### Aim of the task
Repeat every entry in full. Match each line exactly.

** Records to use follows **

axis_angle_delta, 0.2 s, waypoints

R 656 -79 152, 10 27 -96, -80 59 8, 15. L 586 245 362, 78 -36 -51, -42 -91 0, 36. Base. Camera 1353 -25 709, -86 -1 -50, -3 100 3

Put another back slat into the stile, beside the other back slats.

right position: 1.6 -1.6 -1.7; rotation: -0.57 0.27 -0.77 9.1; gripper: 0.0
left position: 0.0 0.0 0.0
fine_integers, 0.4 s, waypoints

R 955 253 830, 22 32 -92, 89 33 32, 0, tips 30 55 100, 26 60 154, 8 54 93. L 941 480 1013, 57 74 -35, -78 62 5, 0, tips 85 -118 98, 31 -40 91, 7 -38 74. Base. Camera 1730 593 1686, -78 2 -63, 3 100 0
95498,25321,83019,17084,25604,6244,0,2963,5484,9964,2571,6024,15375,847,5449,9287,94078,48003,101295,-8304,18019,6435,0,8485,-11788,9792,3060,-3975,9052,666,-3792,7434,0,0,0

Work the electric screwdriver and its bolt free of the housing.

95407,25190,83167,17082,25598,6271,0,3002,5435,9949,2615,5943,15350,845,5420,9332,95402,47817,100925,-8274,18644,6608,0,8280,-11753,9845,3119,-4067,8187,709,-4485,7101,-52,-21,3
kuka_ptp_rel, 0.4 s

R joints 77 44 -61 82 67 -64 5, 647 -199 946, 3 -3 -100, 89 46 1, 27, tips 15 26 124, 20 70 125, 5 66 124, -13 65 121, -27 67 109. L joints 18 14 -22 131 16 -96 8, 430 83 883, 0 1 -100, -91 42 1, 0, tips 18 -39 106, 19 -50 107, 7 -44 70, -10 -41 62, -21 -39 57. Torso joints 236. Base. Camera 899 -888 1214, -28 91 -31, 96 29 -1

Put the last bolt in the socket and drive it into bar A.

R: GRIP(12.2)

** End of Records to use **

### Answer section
axis_angle_delta, 0.2 s, waypoints

R 656 -79 152, 10 27 -96, -80 59 8, 15. L 586 245 362, 78 -36 -51, -42 -91 0, 36. Base. Camera 1353 -25 709, -86 -1 -50, -3 100 3

Put another back slat into the stile, beside the other back slats.

right position: 1.6 -1.6 -1.7; rotation: -0.57 0.27 -0.77 9.1; gripper: 0.0
left position: 0.0 0.0 0.0
fine_integers, 0.4 s, waypoints

R 955 253 830, 22 32 -92, 89 33 32, 0, tips 30 55 100, 26 60 154, 8 54 93. L 941 480 1013, 57 74 -35, -78 62 5, 0, tips 85 -118 98, 31 -40 91, 7 -38 74. Base. Camera 1730 593 1686, -78 2 -63, 3 100 0
95498,25321,83019,17084,25604,6244,0,2963,5484,9964,2571,6024,15375,847,5449,9287,94078,48003,101295,-8304,18019,6435,0,8485,-11788,9792,3060,-3975,9052,666,-3792,7434,0,0,0

Work the electric screwdriver and its bolt free of the housing.

95407,25190,83167,17082,25598,6271,0,3002,5435,9949,2615,5943,15350,845,5420,9332,95402,47817,100925,-8274,18644,6608,0,8280,-11753,9845,3119,-4067,8187,709,-4485,7101,-52,-21,3
kuka_ptp_rel, 0.4 s

R joints 77 44 -61 82 67 -64 5, 647 -199 946, 3 -3 -100, 89 46 1, 27, tips 15 26 124, 20 70 125, 5 66 124, -13 65 121, -27 67 109. L joints 18 14 -22 131 16 -96 8, 430 83 883, 0 1 -100, -91 42 1, 0, tips 18 -39 106, 19 -50 107, 7 -44 70, -10 -41 62, -21 -39 57. Torso joints 236. Base. Camera 899 -888 1214, -28 91 -31, 96 29 -1

Put the last bolt in the socket and drive it into bar A.

R: GRIP(12.2)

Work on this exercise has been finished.